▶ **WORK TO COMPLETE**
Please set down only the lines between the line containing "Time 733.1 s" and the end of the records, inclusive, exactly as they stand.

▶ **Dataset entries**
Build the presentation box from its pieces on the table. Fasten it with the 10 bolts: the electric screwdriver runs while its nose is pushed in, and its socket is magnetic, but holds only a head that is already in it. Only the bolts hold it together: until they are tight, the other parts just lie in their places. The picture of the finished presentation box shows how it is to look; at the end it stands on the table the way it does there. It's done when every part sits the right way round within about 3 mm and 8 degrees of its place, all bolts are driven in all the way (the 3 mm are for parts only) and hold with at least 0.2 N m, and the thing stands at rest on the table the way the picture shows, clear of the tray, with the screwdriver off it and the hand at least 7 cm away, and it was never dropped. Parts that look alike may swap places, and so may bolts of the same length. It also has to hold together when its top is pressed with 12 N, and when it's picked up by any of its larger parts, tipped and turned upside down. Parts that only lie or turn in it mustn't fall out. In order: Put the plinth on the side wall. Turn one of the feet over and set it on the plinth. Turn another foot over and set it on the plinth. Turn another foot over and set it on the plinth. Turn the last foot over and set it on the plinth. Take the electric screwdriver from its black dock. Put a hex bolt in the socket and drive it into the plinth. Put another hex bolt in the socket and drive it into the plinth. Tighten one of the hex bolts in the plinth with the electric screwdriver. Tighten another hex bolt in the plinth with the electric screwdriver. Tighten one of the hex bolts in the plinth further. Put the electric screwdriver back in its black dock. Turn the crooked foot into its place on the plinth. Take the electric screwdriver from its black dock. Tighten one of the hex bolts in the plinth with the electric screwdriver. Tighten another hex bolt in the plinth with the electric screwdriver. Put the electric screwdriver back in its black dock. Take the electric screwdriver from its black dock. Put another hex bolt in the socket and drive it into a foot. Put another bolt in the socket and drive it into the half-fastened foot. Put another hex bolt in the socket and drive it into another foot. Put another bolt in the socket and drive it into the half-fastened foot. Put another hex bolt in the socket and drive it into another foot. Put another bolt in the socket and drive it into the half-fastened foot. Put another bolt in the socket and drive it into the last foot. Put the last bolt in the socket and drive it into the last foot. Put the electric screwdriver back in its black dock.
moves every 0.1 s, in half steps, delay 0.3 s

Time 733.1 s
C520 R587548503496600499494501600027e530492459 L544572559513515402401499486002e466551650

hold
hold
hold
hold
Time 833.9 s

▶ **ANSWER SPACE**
Time 733.1 s
C520 R587548503496600499494501600027e530492459 L544572559513515402401499486002e466551650

hold
hold
hold
hold
Time 833.9 s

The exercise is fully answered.